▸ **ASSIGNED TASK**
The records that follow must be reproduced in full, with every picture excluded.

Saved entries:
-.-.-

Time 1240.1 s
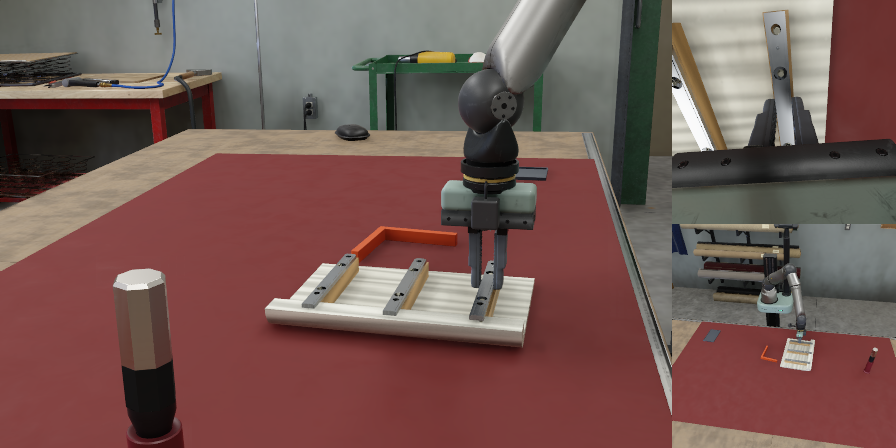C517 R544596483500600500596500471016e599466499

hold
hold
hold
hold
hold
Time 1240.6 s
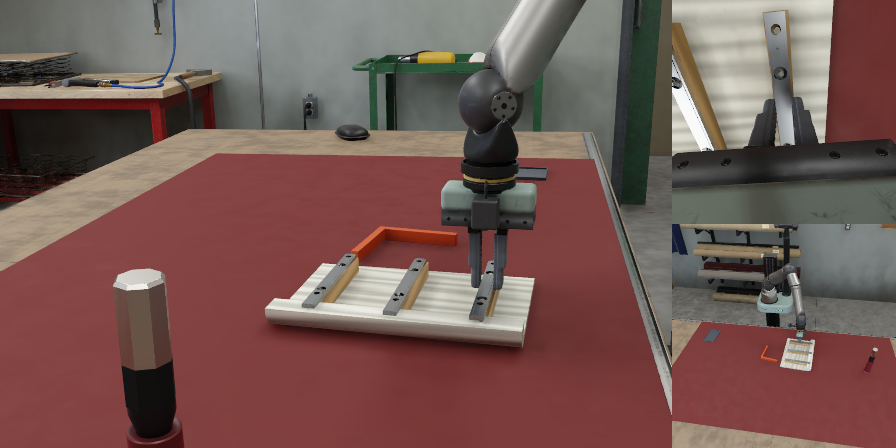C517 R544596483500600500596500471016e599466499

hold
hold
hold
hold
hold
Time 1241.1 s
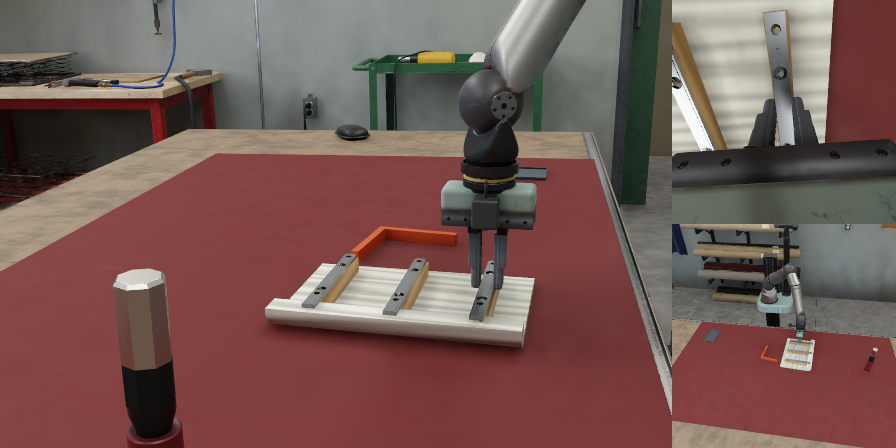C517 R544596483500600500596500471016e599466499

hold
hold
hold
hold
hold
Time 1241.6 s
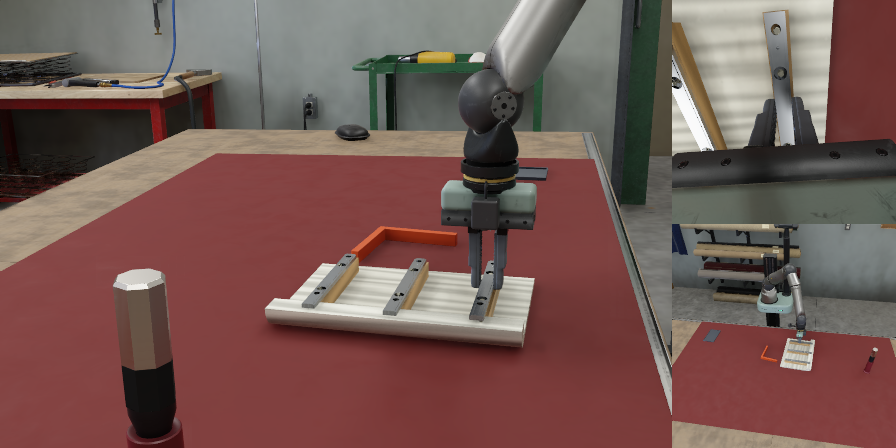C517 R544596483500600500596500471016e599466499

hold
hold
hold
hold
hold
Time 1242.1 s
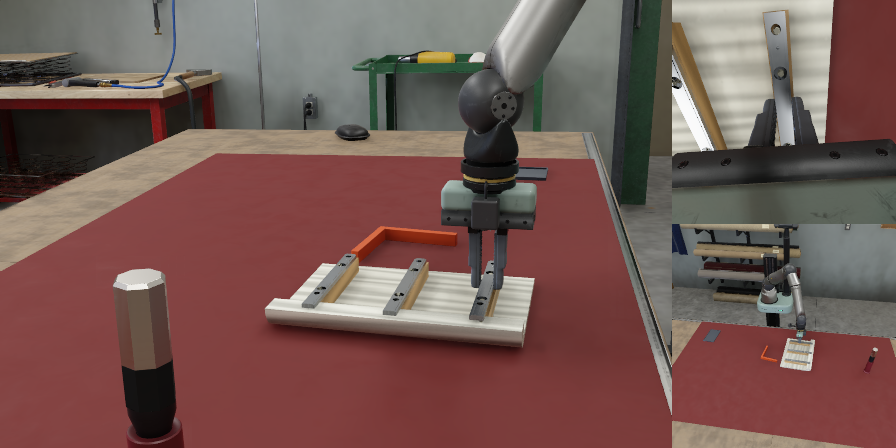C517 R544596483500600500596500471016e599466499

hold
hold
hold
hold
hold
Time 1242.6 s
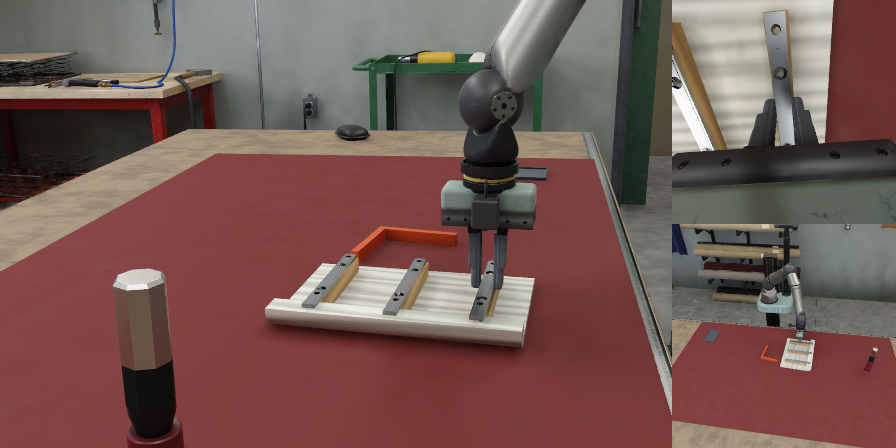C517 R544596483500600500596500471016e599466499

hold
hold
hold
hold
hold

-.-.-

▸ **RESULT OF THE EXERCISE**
Time 1240.1 s
C517 R544596483500600500596500471016e599466499

hold
hold
hold
hold
hold
Time 1240.6 s
C517 R544596483500600500596500471016e599466499

hold
hold
hold
hold
hold
Time 1241.1 s
C517 R544596483500600500596500471016e599466499

hold
hold
hold
hold
hold
Time 1241.6 s
C517 R544596483500600500596500471016e599466499

hold
hold
hold
hold
hold
Time 1242.1 s
C517 R544596483500600500596500471016e599466499

hold
hold
hold
hold
hold
Time 1242.6 s
C517 R544596483500600500596500471016e599466499

hold
hold
hold
hold
hold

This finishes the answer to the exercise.